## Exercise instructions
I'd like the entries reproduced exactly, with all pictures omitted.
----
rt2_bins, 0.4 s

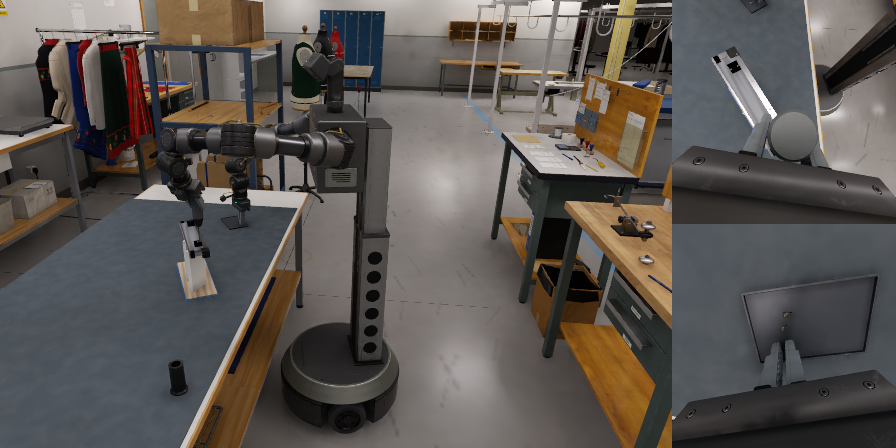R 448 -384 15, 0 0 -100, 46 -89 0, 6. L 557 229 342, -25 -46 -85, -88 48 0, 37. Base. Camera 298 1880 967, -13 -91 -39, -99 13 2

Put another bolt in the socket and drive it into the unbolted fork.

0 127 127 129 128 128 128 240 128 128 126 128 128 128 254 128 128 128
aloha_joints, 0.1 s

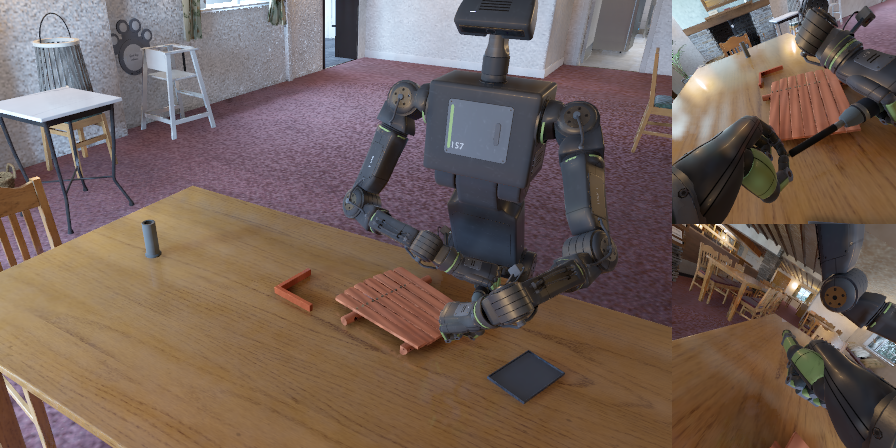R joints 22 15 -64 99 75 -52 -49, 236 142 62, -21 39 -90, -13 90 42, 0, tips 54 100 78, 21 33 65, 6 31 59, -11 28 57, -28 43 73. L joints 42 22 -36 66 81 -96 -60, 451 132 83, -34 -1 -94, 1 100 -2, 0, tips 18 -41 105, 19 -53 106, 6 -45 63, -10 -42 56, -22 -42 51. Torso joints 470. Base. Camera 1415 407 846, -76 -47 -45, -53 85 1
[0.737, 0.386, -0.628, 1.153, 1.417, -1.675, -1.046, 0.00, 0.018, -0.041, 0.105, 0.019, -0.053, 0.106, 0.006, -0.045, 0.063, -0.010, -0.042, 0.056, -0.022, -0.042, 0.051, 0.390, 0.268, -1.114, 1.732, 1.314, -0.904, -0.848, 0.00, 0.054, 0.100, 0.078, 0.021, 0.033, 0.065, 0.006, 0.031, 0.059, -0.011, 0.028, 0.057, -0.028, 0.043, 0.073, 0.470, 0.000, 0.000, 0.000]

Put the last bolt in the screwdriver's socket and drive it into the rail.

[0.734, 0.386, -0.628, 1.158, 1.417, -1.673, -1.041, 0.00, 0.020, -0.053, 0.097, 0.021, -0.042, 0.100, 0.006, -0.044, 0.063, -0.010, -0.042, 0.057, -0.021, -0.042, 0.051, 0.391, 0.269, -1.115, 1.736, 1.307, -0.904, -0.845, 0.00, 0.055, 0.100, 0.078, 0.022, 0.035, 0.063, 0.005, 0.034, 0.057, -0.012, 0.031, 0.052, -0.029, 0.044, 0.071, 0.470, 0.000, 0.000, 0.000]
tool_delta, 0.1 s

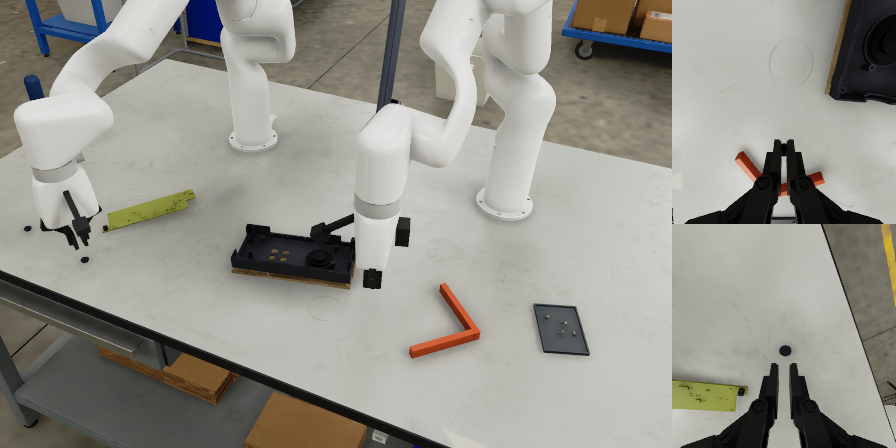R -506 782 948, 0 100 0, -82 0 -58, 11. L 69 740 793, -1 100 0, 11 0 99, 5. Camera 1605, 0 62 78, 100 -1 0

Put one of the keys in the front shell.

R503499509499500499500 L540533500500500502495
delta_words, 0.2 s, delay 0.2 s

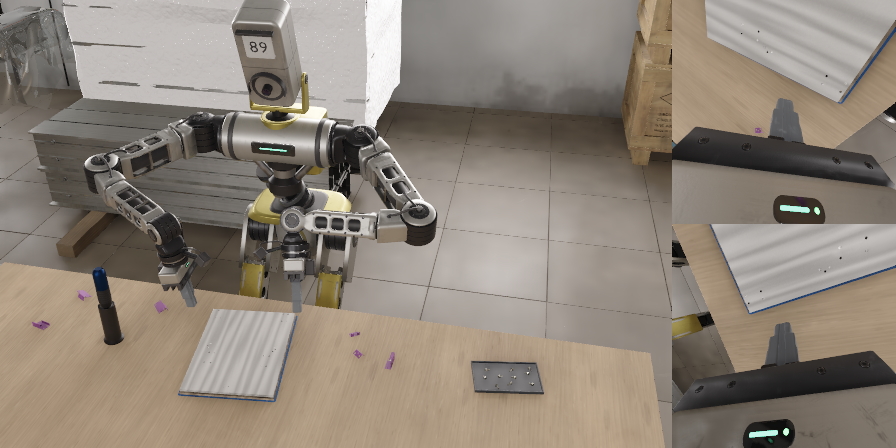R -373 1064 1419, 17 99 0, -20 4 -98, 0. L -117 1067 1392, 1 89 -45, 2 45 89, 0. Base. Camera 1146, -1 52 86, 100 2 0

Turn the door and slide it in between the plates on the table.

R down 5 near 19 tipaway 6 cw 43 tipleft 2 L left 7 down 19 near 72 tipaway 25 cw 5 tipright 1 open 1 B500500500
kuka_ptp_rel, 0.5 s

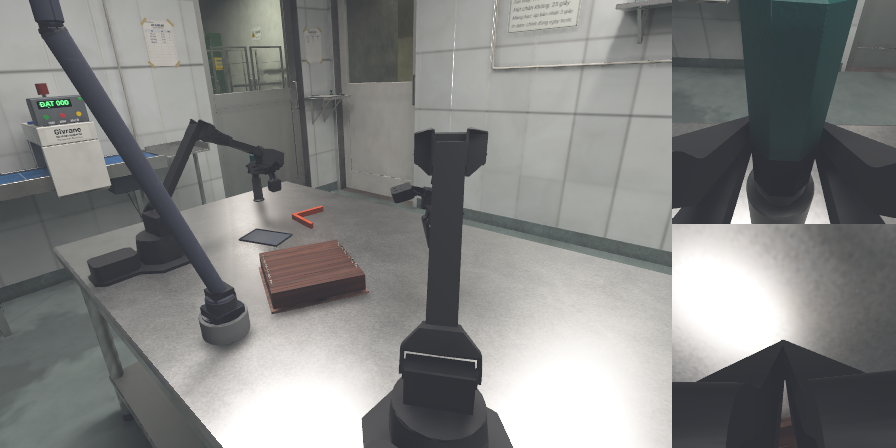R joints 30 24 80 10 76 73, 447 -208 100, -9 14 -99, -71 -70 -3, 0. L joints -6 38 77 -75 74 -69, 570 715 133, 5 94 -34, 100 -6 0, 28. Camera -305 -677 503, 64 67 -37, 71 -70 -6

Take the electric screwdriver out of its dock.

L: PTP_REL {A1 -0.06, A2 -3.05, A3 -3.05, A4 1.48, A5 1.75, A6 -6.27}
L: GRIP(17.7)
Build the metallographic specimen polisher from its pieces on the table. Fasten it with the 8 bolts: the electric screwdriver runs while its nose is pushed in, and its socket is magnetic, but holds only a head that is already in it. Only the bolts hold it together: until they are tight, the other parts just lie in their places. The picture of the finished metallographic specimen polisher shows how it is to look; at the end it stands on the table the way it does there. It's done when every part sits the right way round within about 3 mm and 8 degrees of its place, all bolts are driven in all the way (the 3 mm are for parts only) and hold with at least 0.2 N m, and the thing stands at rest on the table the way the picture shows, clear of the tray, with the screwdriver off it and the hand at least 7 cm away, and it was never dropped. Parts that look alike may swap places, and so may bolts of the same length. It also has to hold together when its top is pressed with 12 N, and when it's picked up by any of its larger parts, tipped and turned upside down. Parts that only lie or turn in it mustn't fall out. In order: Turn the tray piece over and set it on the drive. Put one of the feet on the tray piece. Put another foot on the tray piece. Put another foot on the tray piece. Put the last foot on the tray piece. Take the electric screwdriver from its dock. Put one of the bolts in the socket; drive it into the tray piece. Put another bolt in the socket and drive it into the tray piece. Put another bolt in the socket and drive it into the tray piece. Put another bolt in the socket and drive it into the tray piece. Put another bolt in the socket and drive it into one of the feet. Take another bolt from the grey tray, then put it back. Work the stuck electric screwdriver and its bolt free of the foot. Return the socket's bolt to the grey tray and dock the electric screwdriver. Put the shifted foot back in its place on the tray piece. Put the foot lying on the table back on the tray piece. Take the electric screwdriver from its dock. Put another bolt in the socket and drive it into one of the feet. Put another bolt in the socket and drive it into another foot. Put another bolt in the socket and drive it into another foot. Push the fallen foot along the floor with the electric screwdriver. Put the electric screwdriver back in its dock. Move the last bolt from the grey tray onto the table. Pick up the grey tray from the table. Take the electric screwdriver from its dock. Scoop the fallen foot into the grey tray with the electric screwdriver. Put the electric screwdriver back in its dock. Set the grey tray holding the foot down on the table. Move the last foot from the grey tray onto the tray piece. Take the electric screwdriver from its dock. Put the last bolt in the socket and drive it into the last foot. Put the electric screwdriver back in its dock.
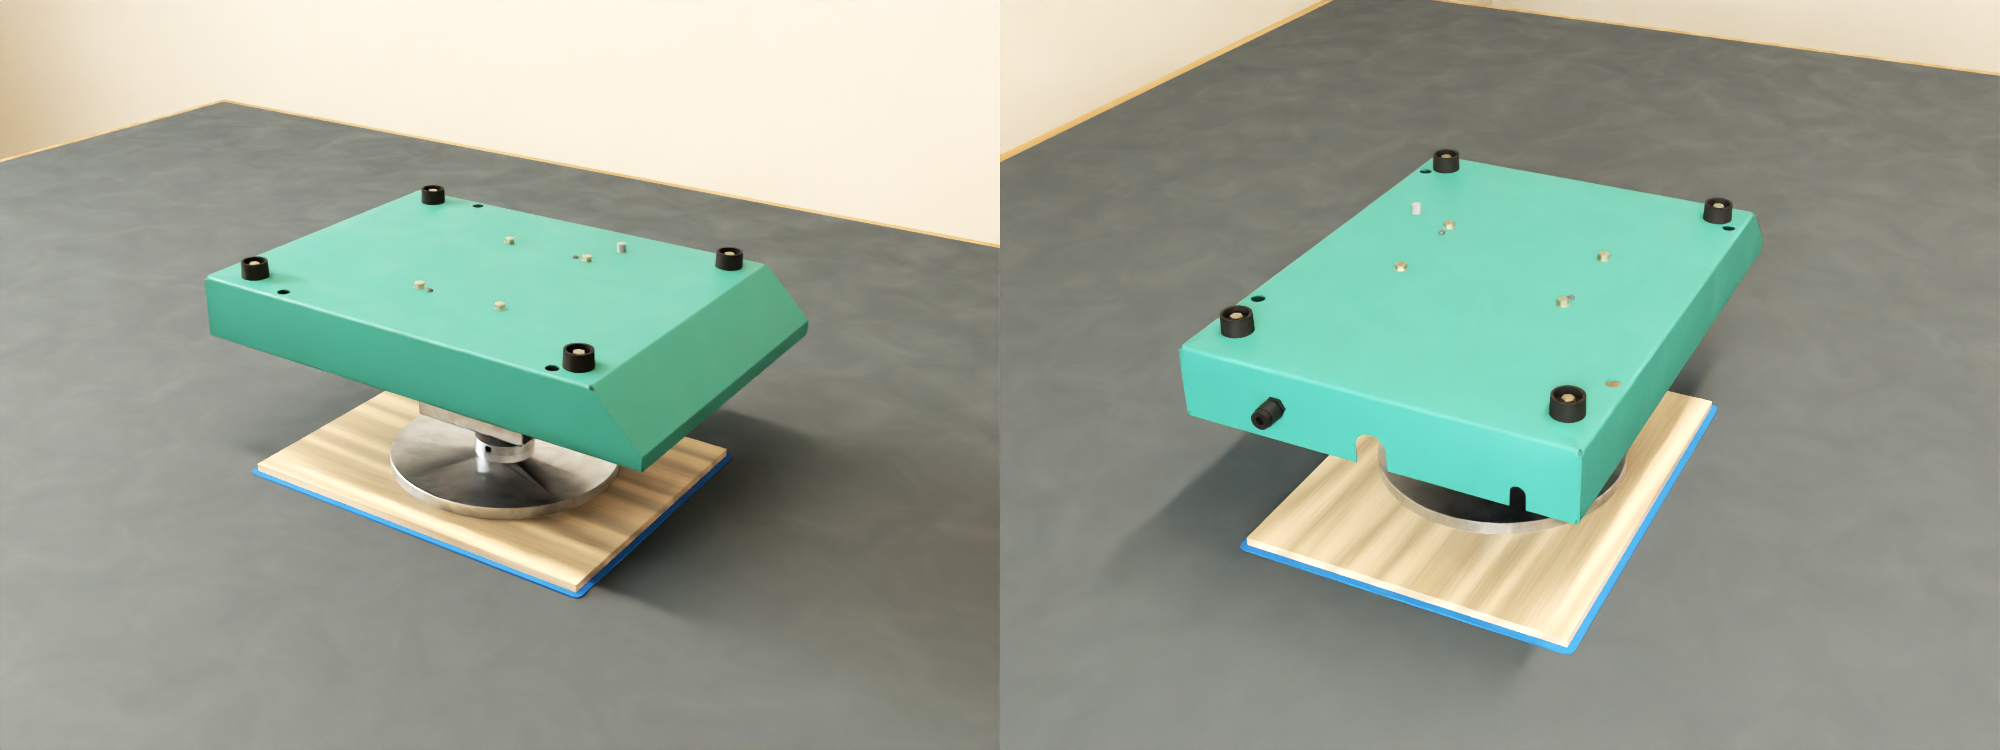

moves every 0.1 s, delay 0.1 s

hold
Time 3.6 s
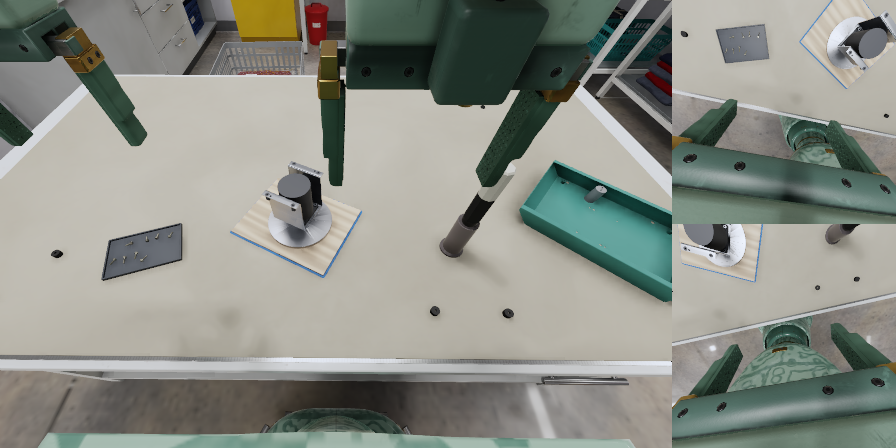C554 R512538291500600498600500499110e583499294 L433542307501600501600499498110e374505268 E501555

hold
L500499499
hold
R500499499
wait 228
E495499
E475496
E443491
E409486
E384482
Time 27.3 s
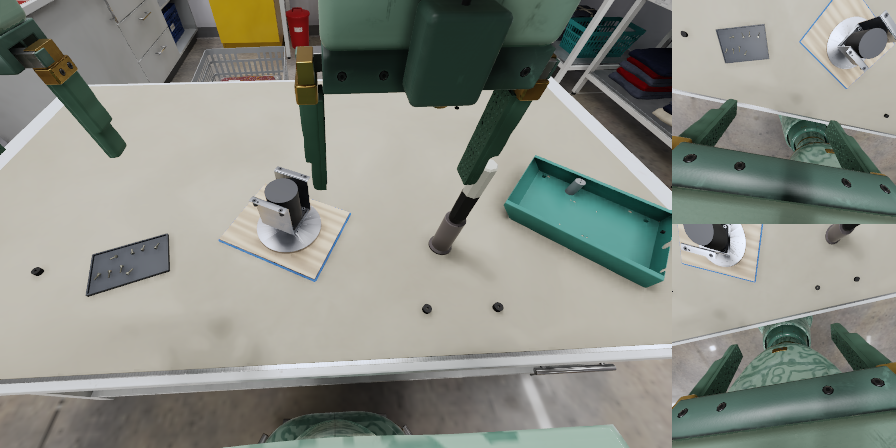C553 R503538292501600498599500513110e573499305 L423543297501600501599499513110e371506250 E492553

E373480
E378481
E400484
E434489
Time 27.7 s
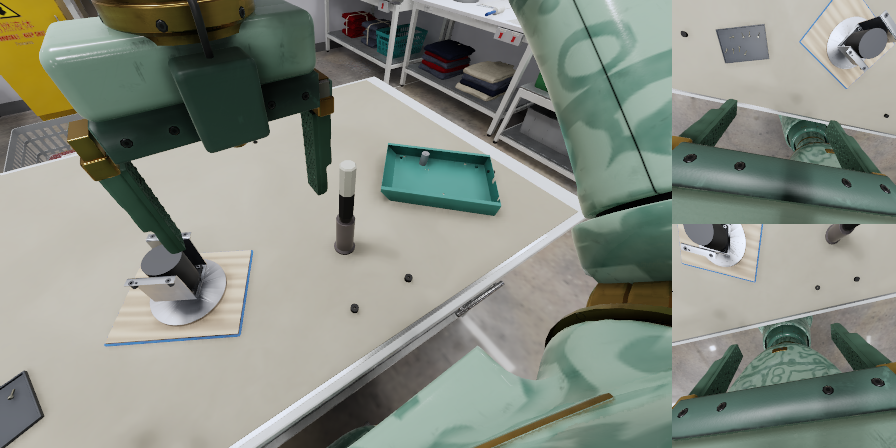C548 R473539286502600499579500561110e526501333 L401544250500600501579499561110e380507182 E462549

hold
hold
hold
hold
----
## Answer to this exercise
rt2_bins, 0.4 s

R 448 -384 15, 0 0 -100, 46 -89 0, 6. L 557 229 342, -25 -46 -85, -88 48 0, 37. Base. Camera 298 1880 967, -13 -91 -39, -99 13 2

Put another bolt in the socket and drive it into the unbolted fork.

0 127 127 129 128 128 128 240 128 128 126 128 128 128 254 128 128 128
aloha_joints, 0.1 s

R joints 22 15 -64 99 75 -52 -49, 236 142 62, -21 39 -90, -13 90 42, 0, tips 54 100 78, 21 33 65, 6 31 59, -11 28 57, -28 43 73. L joints 42 22 -36 66 81 -96 -60, 451 132 83, -34 -1 -94, 1 100 -2, 0, tips 18 -41 105, 19 -53 106, 6 -45 63, -10 -42 56, -22 -42 51. Torso joints 470. Base. Camera 1415 407 846, -76 -47 -45, -53 85 1
[0.737, 0.386, -0.628, 1.153, 1.417, -1.675, -1.046, 0.00, 0.018, -0.041, 0.105, 0.019, -0.053, 0.106, 0.006, -0.045, 0.063, -0.010, -0.042, 0.056, -0.022, -0.042, 0.051, 0.390, 0.268, -1.114, 1.732, 1.314, -0.904, -0.848, 0.00, 0.054, 0.100, 0.078, 0.021, 0.033, 0.065, 0.006, 0.031, 0.059, -0.011, 0.028, 0.057, -0.028, 0.043, 0.073, 0.470, 0.000, 0.000, 0.000]

Put the last bolt in the screwdriver's socket and drive it into the rail.

[0.734, 0.386, -0.628, 1.158, 1.417, -1.673, -1.041, 0.00, 0.020, -0.053, 0.097, 0.021, -0.042, 0.100, 0.006, -0.044, 0.063, -0.010, -0.042, 0.057, -0.021, -0.042, 0.051, 0.391, 0.269, -1.115, 1.736, 1.307, -0.904, -0.845, 0.00, 0.055, 0.100, 0.078, 0.022, 0.035, 0.063, 0.005, 0.034, 0.057, -0.012, 0.031, 0.052, -0.029, 0.044, 0.071, 0.470, 0.000, 0.000, 0.000]
tool_delta, 0.1 s

R -506 782 948, 0 100 0, -82 0 -58, 11. L 69 740 793, -1 100 0, 11 0 99, 5. Camera 1605, 0 62 78, 100 -1 0

Put one of the keys in the front shell.

R503499509499500499500 L540533500500500502495
delta_words, 0.2 s, delay 0.2 s

R -373 1064 1419, 17 99 0, -20 4 -98, 0. L -117 1067 1392, 1 89 -45, 2 45 89, 0. Base. Camera 1146, -1 52 86, 100 2 0

Turn the door and slide it in between the plates on the table.

R down 5 near 19 tipaway 6 cw 43 tipleft 2 L left 7 down 19 near 72 tipaway 25 cw 5 tipright 1 open 1 B500500500
kuka_ptp_rel, 0.5 s

R joints 30 24 80 10 76 73, 447 -208 100, -9 14 -99, -71 -70 -3, 0. L joints -6 38 77 -75 74 -69, 570 715 133, 5 94 -34, 100 -6 0, 28. Camera -305 -677 503, 64 67 -37, 71 -70 -6

Take the electric screwdriver out of its dock.

L: PTP_REL {A1 -0.06, A2 -3.05, A3 -3.05, A4 1.48, A5 1.75, A6 -6.27}
L: GRIP(17.7)
Build the metallographic specimen polisher from its pieces on the table. Fasten it with the 8 bolts: the electric screwdriver runs while its nose is pushed in, and its socket is magnetic, but holds only a head that is already in it. Only the bolts hold it together: until they are tight, the other parts just lie in their places. The picture of the finished metallographic specimen polisher shows how it is to look; at the end it stands on the table the way it does there. It's done when every part sits the right way round within about 3 mm and 8 degrees of its place, all bolts are driven in all the way (the 3 mm are for parts only) and hold with at least 0.2 N m, and the thing stands at rest on the table the way the picture shows, clear of the tray, with the screwdriver off it and the hand at least 7 cm away, and it was never dropped. Parts that look alike may swap places, and so may bolts of the same length. It also has to hold together when its top is pressed with 12 N, and when it's picked up by any of its larger parts, tipped and turned upside down. Parts that only lie or turn in it mustn't fall out. In order: Turn the tray piece over and set it on the drive. Put one of the feet on the tray piece. Put another foot on the tray piece. Put another foot on the tray piece. Put the last foot on the tray piece. Take the electric screwdriver from its dock. Put one of the bolts in the socket; drive it into the tray piece. Put another bolt in the socket and drive it into the tray piece. Put another bolt in the socket and drive it into the tray piece. Put another bolt in the socket and drive it into the tray piece. Put another bolt in the socket and drive it into one of the feet. Take another bolt from the grey tray, then put it back. Work the stuck electric screwdriver and its bolt free of the foot. Return the socket's bolt to the grey tray and dock the electric screwdriver. Put the shifted foot back in its place on the tray piece. Put the foot lying on the table back on the tray piece. Take the electric screwdriver from its dock. Put another bolt in the socket and drive it into one of the feet. Put another bolt in the socket and drive it into another foot. Put another bolt in the socket and drive it into another foot. Push the fallen foot along the floor with the electric screwdriver. Put the electric screwdriver back in its dock. Move the last bolt from the grey tray onto the table. Pick up the grey tray from the table. Take the electric screwdriver from its dock. Scoop the fallen foot into the grey tray with the electric screwdriver. Put the electric screwdriver back in its dock. Set the grey tray holding the foot down on the table. Move the last foot from the grey tray onto the tray piece. Take the electric screwdriver from its dock. Put the last bolt in the socket and drive it into the last foot. Put the electric screwdriver back in its dock.

moves every 0.1 s, delay 0.1 s

hold
Time 3.6 s
C554 R512538291500600498600500499110e583499294 L433542307501600501600499498110e374505268 E501555

hold
L500499499
hold
R500499499
wait 228
E495499
E475496
E443491
E409486
E384482
Time 27.3 s
C553 R503538292501600498599500513110e573499305 L423543297501600501599499513110e371506250 E492553

E373480
E378481
E400484
E434489
Time 27.7 s
C548 R473539286502600499579500561110e526501333 L401544250500600501579499561110e380507182 E462549

hold
hold
hold
hold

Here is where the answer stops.